La conduite automobile devient de plus en plus un exercice périlleux, éprouvant, stressant et parfois très frustrant.

Il nous faut prendre très au sérieux la sécurité automobile. Nous avons tendance à oublier les règles apprises, il y a plusieurs années, au cours de notre examen pour l’obtention de notre permis. Nous n’avons pas tous une mémoire d’éléphant pour nous souvenir de certains concepts de base requis pour une conduite sécuritaire.

Le présent

En général, on doit s’attendre à ce que les autres usagers des autoroutes ou routes fassent preuve, un tant soit peu, de discernement et de respect. Sans vouloir crier au loup ou même chercher des poux, on note que le respect du code de la route est sujet à caution et que l’empressement (et par conséquent la vitesse) devient un facteur à haut risque. Il faut appeler un chat, un chat. Les routes deviennent de moins en moins sécuritaires et surtout, lorsque nous faisons face à un temps de chien ou à un froid de canard.
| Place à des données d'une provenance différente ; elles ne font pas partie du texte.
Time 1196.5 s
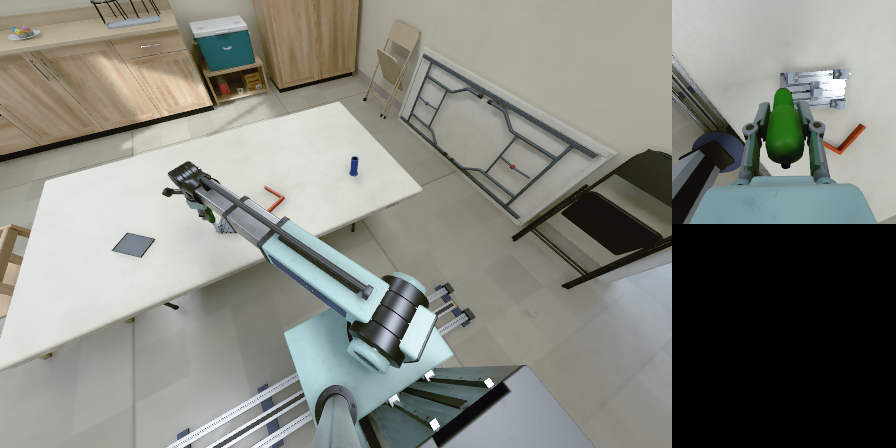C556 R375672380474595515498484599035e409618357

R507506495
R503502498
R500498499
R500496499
Personne ne baye aux corneilles en attente de faire un arrêt. On s’empresse de filer le plus rapidement possible et détaler comme un lièvre. Je ne saute pas du coq-à-l’âne en affirmant que l’on est de moins en moins doux comme un agneau : on voit de plus en plus de rage au volant où des gens se dressent sur leurs ergots pour parfois des raisons non significatives. Quelle mouche les pique ? Pourquoi monter ainsi sur ses grands chevaux? Nom d’un chien!
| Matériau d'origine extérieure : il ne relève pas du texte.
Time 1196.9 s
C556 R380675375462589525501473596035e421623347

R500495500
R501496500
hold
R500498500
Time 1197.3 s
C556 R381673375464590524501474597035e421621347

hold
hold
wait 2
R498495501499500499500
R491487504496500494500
C’est chouette une balade en voiture : toutefois celle-ci peut prendre une autre tournure avec le comportement de certains automobilistes. Faire face à un embouteillage, où on circule lentement comme un escargot ou tassé comme des sardines, se voit de plus en plus fréquemment surtout sur l’autoroute des Laurentides. On porte moins attention à ce qui se passe, mais on agit comme des lions en cage. La patience devient vachement un élément important pour conserver son sang-froid. « Il est anormal que l’on empile les gens en hauteur dans des tours d’habitation pour ensuite les allonger en longueur dans les embouteillages », a dit Jean Yanne.

Le futur

Franchement, on se doit de prendre le taureau par les cornes et cesser de ménager la chèvre et le chou en continuant à introduire des publicités sur la sécurité automobile qui vont faire mouche et vont vraiment influencer le comportement des conducteurs. Il faut arrêter de faire l’autruche, noyer le poisson ou agir en poule mouillée devant la vitesse excessive et parfois erratique de certains chauffeurs. Nous devons tuer dans l’œuf toute récidive liée à l’abus d’alcool au volant. Il faut être à cheval sur les principes de bonne conduite et cesser de jouer au chat et à la souris avec les écarts. Gilbert Cesbron a affirmé « quoi qu’il semble, il y a beaucoup moins de gens qui abîment leur voiture que des gens que leur voiture abîme ».

Car ce n’est pas demain que le tout va diminuer : près de trois voitures sont produites et vendues à la seconde et 695 000 kilomètres de nouvelles routes sont construits de par le monde chaque année. La conduite automobile exige d’être futé comme un renard et nécessite des savoirs comme un vieux loup de mer : savoir le code la route, du savoir-vivre et savoir-être.